Introduction: How to Build the Sienci Mill One Desktop CNC

Picture of How to Build the Sienci Mill One Desktop CNC

Introduction

A desktop CNC machine is the perfect tool to make small to medium sized parts and projects from a nearly infinite number of materials. The Sienci Mill One is specifically designed to be simple, easy to use, require a minimal number of components, and provide the highest degree of performance and rigidity compared to other machines in its price range and class. While the Mill One will benefit by being made using the industrial manufacturing methods used in the construction of ready to buy kits, the Mill One can be built with tools which are accessible for most folks.

Most of the components used in the Mill One can be sourced online or at your nearest hardware store. Parts like couplers, leadscrews, stepper motors, and drivers can all be found as 3D printer components, which in the past few years have increased in popularity and gone down in price. You may even have some of these parts on hand! Fasteners, aluminum or steel stock are based off standardized sizes and can be found at a hardware store. If you are having difficulty finding the right parts and materials, this instructable will offer some suggestions on how you can find suitable substitutes.

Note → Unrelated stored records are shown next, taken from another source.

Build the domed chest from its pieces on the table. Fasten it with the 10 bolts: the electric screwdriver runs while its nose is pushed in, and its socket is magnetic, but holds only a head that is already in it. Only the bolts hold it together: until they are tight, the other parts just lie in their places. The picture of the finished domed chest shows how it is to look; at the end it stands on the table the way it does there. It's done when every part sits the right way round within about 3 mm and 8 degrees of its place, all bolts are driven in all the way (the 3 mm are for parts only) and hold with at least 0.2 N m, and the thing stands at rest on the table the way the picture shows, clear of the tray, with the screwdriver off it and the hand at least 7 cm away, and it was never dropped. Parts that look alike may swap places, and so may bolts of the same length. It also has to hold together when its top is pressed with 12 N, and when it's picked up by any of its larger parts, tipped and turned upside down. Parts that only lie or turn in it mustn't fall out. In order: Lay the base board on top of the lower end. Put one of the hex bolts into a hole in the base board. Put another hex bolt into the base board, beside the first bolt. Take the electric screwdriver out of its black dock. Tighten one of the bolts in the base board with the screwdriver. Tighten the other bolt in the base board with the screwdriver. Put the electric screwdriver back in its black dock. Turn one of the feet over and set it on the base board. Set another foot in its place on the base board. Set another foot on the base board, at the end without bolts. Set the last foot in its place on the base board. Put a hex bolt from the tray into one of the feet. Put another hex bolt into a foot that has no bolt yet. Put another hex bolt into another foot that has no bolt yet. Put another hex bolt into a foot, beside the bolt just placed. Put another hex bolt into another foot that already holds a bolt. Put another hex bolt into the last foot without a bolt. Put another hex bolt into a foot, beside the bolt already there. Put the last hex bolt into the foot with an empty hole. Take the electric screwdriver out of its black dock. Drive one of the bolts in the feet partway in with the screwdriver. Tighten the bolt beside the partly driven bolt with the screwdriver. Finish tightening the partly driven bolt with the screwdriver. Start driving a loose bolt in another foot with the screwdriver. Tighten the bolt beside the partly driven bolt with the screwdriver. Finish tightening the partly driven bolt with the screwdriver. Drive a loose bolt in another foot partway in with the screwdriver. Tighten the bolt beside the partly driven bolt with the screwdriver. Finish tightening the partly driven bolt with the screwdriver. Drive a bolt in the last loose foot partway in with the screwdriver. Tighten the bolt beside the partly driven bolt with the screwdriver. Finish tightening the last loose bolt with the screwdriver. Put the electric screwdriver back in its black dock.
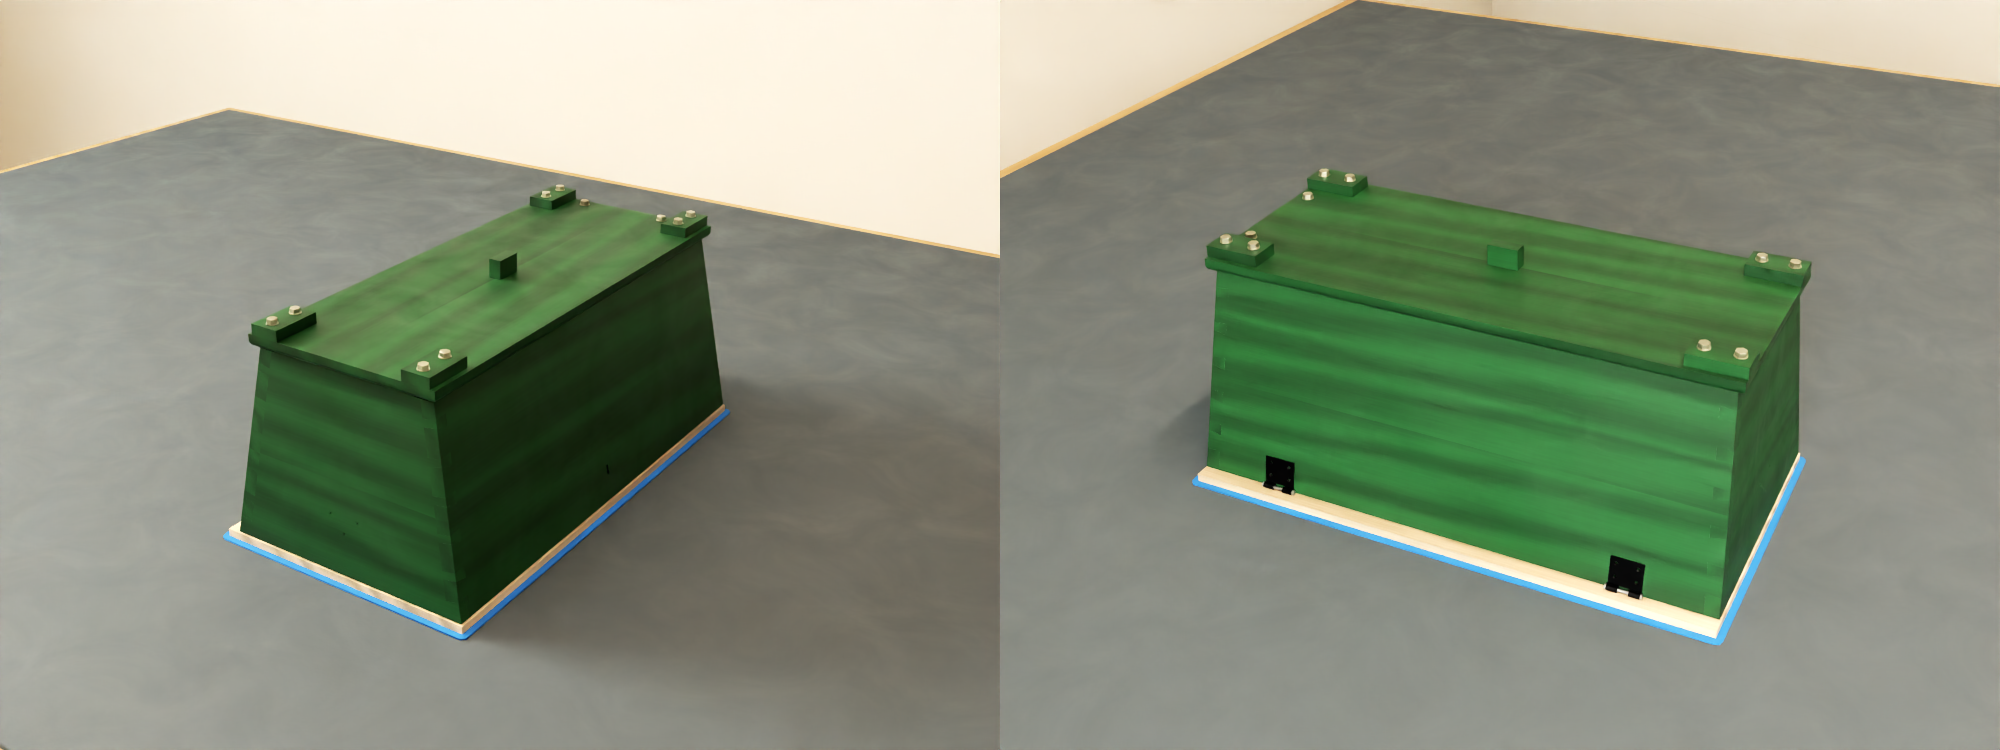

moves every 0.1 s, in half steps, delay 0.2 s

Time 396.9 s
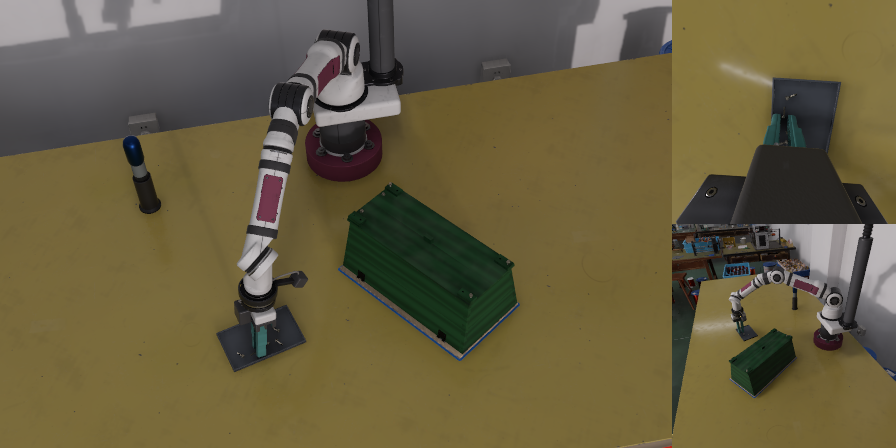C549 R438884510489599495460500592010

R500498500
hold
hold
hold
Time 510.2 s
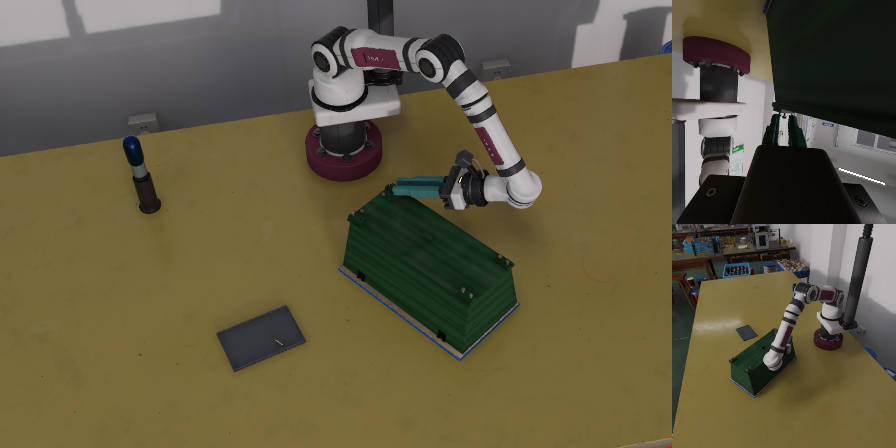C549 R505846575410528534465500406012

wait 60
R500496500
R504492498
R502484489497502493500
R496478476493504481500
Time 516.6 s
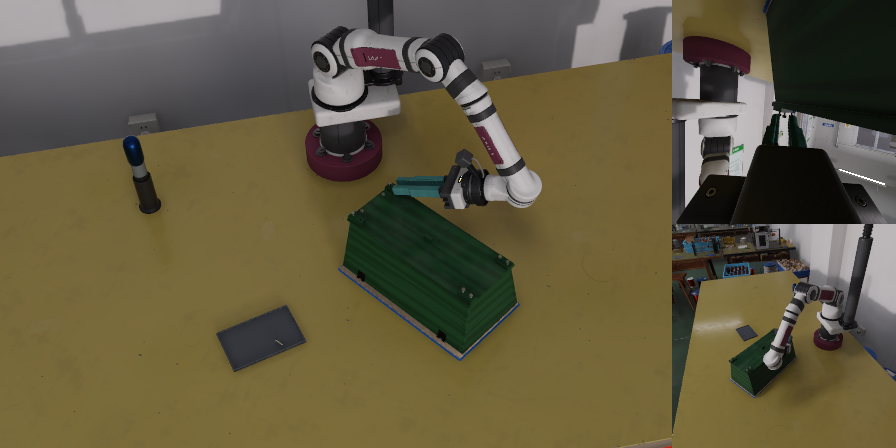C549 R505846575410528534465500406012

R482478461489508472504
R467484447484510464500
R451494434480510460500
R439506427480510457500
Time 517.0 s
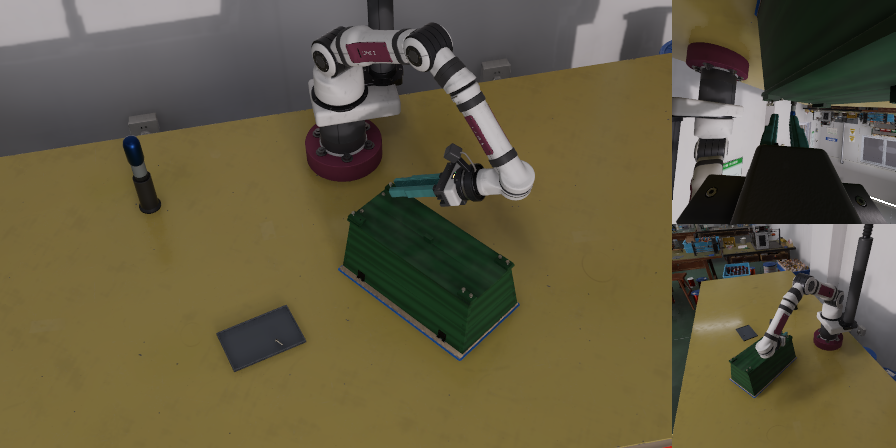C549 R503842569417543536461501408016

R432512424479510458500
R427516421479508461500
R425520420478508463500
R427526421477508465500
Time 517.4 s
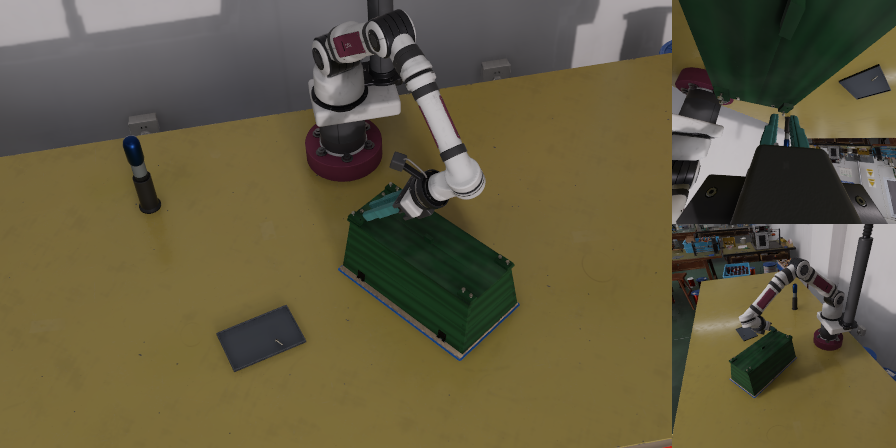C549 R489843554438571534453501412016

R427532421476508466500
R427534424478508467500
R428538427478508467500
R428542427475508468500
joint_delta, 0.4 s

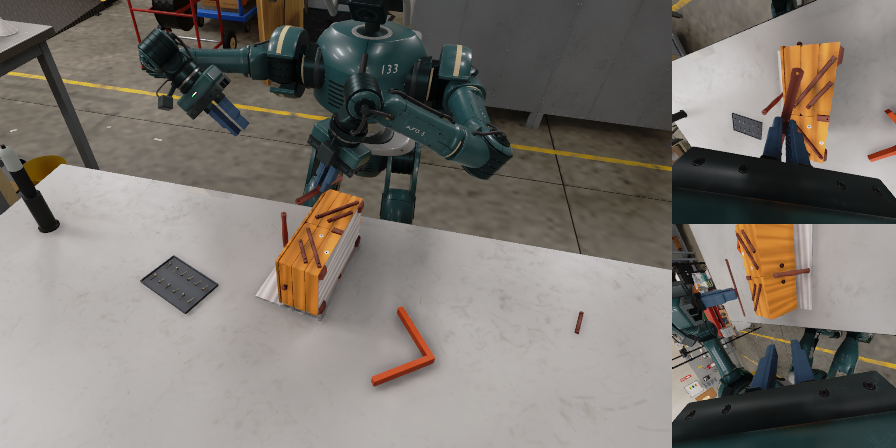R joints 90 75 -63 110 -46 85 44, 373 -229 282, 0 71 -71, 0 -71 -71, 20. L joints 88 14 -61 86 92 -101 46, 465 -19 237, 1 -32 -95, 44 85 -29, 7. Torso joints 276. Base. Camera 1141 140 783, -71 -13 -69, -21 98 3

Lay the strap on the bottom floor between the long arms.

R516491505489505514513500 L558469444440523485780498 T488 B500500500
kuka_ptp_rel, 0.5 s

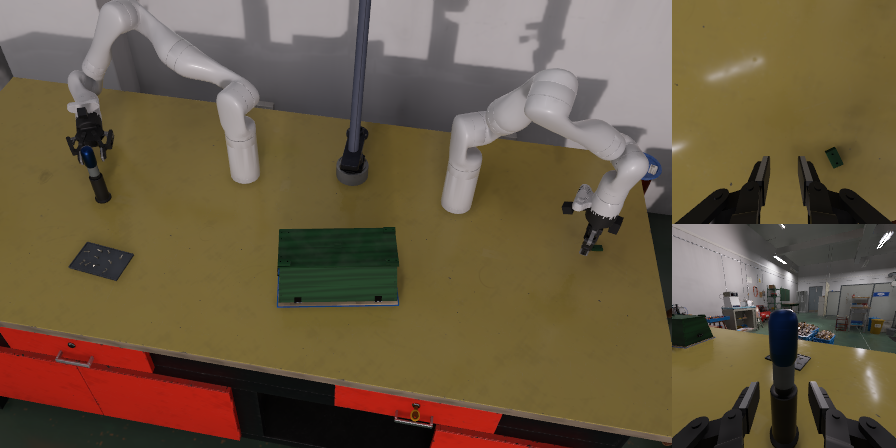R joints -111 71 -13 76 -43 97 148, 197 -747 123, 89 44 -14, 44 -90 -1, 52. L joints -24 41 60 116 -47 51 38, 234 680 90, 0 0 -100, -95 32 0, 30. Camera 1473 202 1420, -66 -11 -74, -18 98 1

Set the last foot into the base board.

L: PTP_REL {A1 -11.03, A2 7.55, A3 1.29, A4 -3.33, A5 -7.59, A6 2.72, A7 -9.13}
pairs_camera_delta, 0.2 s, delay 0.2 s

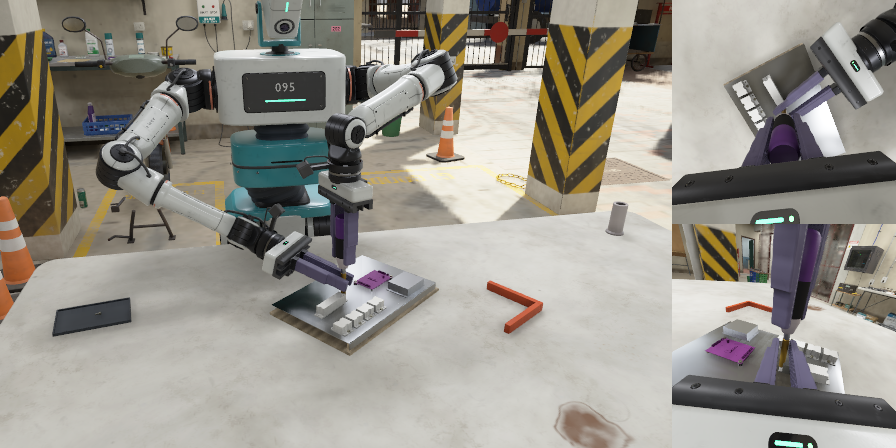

The design of the Mill One is openly available to everyone. You can find the latest designs here on Onshape, and older design files can be found on Github. See examples of mods on our Facebook user group. You can modify the design to fit the materials you have on hand, or modify it to fit your needs. Some files may have become out of date, and some designs may have changed over time, so if you find any issues, feel free to let us know.

Tools Required

Some of the holes in the Mill One rely on being drilled accurately. A milling machine or CNC is recommended for this task, and you may be able to find one at your local makerspace, but you should be able to build this machine with a drill, a ruler, and a careful and steady hand.

A saw suitable for cutting 1/4" aluminum or steel is needed. A hacksaw will work fine.

A router for making cutting some of the holes in the frame. You should be getting a router in any case to act as the spindle on the Mill One. Here is a short guide on which routers to use with the Mill One.

A 3D printer is needed to make some of the parts as well. This machine uses about 500 grams of filament, and takes between 18 to 20 hours to print (depending on your settings).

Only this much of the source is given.